Son yıllarda ruhsal sağlık üzerine yapılan çalışmalar, insanların psikolojik iyilik hallerini artırmanın ve olumsuz duygularla başa çıkmanın yollarını göstermektedir. Klinik psikolog Dr. Elif Karan, kabullenmenin, özellikle zor dönemlerde bireylerin ruhsal dengelerini bulmalarında önemli bir rol oynadığını vurguladı. Dr. Karan, “Kabullenme süreci, hissettiğimiz duyguları görmezden gelmek yerine, onlarla yüzleşmemizi sağlar. Bu da bir tür zihinsel hafiflik yaratır” diyor. Kabullenme, bireylerin karşılaştıkları zorluklara karşı alınan pasif bir tavır değildir. Aksine, onları stratejik bir şekilde ele almanın ilk adımı olarak kabul edilir.
İnsanın yaşamı boyunca karşılaşabileceği çeşitli zorluklar, kayıplar ya da hayal kırıklıkları dönemsel olarak ruhsal bozukluklara yol açabilir. Örneğin, bir kişinin işini kaybetmesi ya da bir sevilen kişinin ölümünde yaşadığı ihtimaller, duygusal travmalar doğurur. Dr. Karan, kabullenmenin bu tür olaylar sonrasında sağlıklı bir iyileşme sürecine girmeyi kolaylaştırdığını ifade ediyor. Kısacası, kabullenme, olayların üstesinden gelmek için gereken gücü bizlere sunar.
Kendimizi kötü hissettiğimizde genellikle olumsuz duygularımızı bastırmaya çalışırız.
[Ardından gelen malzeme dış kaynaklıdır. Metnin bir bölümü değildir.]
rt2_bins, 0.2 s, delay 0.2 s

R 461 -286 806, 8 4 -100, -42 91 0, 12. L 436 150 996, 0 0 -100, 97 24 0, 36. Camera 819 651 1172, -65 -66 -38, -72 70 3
Ancak, Dr. Karan’a göre bu yaklaşım daha fazla stress ve anksiyeteye neden olabilir. “İlk adım, yaşadığımız duyguları kabul etmektir. Bu, duygu ve düşüncelerimizi ifade etmemizi sağlayarak kendimizi rahatlatır” diyor. Kabullenme süreci, insanın kendine karşı nazik olmasını teşvik ederken, içsel çatışmalarını da çözümlemesine yardımcı olur. Böylece birey, durumu daha mantıklı bir şekilde ele alacak bir zihin huzuruna ulaşır.
Peki, kabullenmeyi nasıl gerçekleştirebiliriz? Dr. Karan, bazı pratik öneriler sunuyor. Öncelikle, kabullenmeyi kolaylaştıracak bir ortam oluşturmak önemlidir. Kendi duygularınıza saygı göstermek, onları kabul etmek, derin nefes almak, düşüncelerinizi yazmak ve hatta meditasyon yapmak, kabullenmeye giden yolun temelleridir. “Kendinizi yalnız hissettiğinizde, hislerinizi ifade etmek için güvendiğiniz bir arkadaş veya uzmandan destek almak da faydalıdır” diyor. Sosyal destek, kabullenme sürecini hızlandırabilir.
Özellikle anksiyete ve depresyon gibi ruhsal rahatsızlıkları olan bireyler için kabullenme, tedavi sürecinin önemli bir parçasıdır. Bu nedenle, birçok terapist, danışanlarına kabullenmeyi öğrenmeleri ve uygulamaları için rehberlik etmektedir. Kabullenme, kişinin kendisiyle ve çevresiyle olan ilişkilerini de olumlu yönde etkileyerek, genel yaşam kalitesini artırır.
Sonuç olarak, kabullenme, hem ruhsal hem de fiziksel anlamda insanın hayatında devrim yaratacak bir kavramdır. Dr. Karan, “Kendimizi ne kadar iyi tanırsak, kabul ettiğimiz duygular o kadar sağlıklı bir yaşam sürmemizi sağlar. Kabullenmenin hafifleten gücünü keşfedin” diyerek, herkesin bu süreci deneyimlemesi gerektiğine dikkat çekiyor. Bu süreçte atılan her adım, bireyin ruhsal sağlığını koruyup geliştirecektir.